Un inizio che non mi aspettavo e che è forse la parte migliore del romanzo, quieto, calmo, così poco “scoppiettante” al confronto dei tanti emuli più recenti, in cui si leggono le riflessioni amare di Duca sul proprio passato, sulla propria “stupidità” per aver voluto seguire coerentemente i propri principî sapendo che non avrebbero mai pagato, i suoi tentativi di penetrare nel “muro di gomma” del silenzio del giovane che gli è stato affidato, ci si interroga su questo oscuro “male di vivere” dell’enigmatico rampollo, la cui solitudine, esattamente un anno prima, si era casualmente incrociata con quella di un’altra persona, la cui storia è narrata in una serie di intensi flashback. Ma ben presto arriva la trama gialla a mettere realmente in moto le cose, ma anche, forse, se posso dirlo, a far perdere un pizzico di fascino a una storia fino ad allora quasi “sospesa” e sussurrata e proprio per questo coinvolgente ed emozionante (solito avviso: per leggere gli spoiler nascosti, evidenziate il testo).

Infatti, più che il “mistero” in sé, che, finché non ci viene detto che effettivamente il suicidio di Alberta (la prostituta “a tempo perso” con cui Davide era stato poco prima che ella morisse, appunto apparentemente suicida, fatto di cui lui si sentiva responsabile: questo il trauma che l’aveva spinto a bere) presenta punti poco chiari, a essere sinceri non si capisce neanche quale sia (io fino ad allora vedevo solo transazioni fra adulti perfettamente consenzienti), è indagato con metodi alquanto inverosimili (diciamo che la polizia lascia fare al protagonista, che, a parte essere un ex carcerato, è un signor nessuno, senza alcuna autorità, un po’ quello che gli pare, l’indagine è cosa sua; inoltre, visto che negli anni sessanta non dovevano esserci ancora molte donne poliziotto, a un certo punto un compito delicatissimo viene affidato alla prima tizia che passava, o quasi) e poi “chiuso” con un bel “trionfo” per i nostri eroi (no, “trionfo” no, se si pensa al prezzo pagato da uno dei personaggi, ma insomma, sembra che in mezz’ora l’intera organizzazione venga sgominata, i romanzi di oggi non hanno più questa fiducia smisurata nella giustizia), sono i piccoli tocchi, le caratterizzazioni dei personaggi principali e di quelli minori, le scenette “di contorno” a rimanere impresse nella memoria: la Milano d’agosto in cui si crepa dal caldo, timide operaie che piegano la testa di fronte ai soprusi delle forze dell’ordine perché non hanno nemmeno coscienza dei loro diritti, distinti ma timidi signori che caricano in macchina le ragazze per un po’ di compagnia, commesse senza arte né parte che si ritrovano, spinte dal bisogno, senza neanche sapere bene come, sulla strada accanto alle “professioniste”, una sorella ingenua sedotta e abbandonata con una figlia illegittima, attaccatissima al fratello e ansiosa, un padre lontano e, si immagina, scarsamente affettuoso ma segretamente ammirato, e della cui morte ci si sente tristemente responsabili, un ragazzone tanto imponente fisicamente quanto fragile emotivamente, ricco e solo, e un genitore sconcertato e preoccupato fino al punto da arrivare a usare la violenza per scuoterlo. Insomma, una ricca umanità che sembra stare a cuore dall’autore.

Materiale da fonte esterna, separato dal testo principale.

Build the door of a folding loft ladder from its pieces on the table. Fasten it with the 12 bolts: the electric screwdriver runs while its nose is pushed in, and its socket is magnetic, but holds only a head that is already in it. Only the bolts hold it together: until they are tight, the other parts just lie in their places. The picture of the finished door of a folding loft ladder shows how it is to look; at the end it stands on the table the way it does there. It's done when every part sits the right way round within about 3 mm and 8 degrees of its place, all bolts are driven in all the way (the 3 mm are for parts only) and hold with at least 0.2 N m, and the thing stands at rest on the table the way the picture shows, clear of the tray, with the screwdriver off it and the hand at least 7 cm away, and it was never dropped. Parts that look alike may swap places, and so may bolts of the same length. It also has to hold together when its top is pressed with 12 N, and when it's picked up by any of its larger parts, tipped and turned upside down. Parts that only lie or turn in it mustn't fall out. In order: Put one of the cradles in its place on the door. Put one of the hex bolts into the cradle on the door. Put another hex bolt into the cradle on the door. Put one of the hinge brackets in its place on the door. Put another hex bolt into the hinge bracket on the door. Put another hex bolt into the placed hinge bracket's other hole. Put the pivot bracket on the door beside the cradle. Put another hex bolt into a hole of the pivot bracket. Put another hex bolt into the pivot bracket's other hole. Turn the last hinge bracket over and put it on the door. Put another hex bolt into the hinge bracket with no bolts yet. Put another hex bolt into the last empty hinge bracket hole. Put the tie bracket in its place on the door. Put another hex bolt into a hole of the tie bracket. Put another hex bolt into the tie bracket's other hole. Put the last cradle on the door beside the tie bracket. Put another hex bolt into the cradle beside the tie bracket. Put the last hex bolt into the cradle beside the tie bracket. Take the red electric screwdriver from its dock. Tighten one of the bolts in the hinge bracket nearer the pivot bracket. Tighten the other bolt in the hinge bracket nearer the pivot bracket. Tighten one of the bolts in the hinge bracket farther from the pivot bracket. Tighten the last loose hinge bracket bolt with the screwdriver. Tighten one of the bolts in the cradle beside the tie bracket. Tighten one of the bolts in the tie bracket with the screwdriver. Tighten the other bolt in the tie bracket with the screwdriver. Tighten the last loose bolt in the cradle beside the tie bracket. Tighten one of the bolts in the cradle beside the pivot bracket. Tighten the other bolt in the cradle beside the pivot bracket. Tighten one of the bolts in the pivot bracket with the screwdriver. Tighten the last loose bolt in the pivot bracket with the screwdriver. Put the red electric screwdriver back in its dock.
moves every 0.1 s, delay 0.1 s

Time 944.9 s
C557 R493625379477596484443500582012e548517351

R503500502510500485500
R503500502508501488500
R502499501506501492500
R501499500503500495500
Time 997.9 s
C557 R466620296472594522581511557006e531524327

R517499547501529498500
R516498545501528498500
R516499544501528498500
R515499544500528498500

Con un’eccezione però, a quanto pare. Mezzo voto in meno per la violenza con cui viene tratteggiato il personaggio del fotografo “invertito”: l’autore ce lo descrive attraverso lo sguardo pieno di pregiudizi degli altri personaggi, o sono parole sue? Nel dubbio, io lo punisco (sì, lo so che è un romanzo di cinquant’anni fa, ma sono frasi veramente pesanti), ma se qualcuno mi spiega che c’era da cogliere un’ironia che mi è sfuggita, tanto meglio.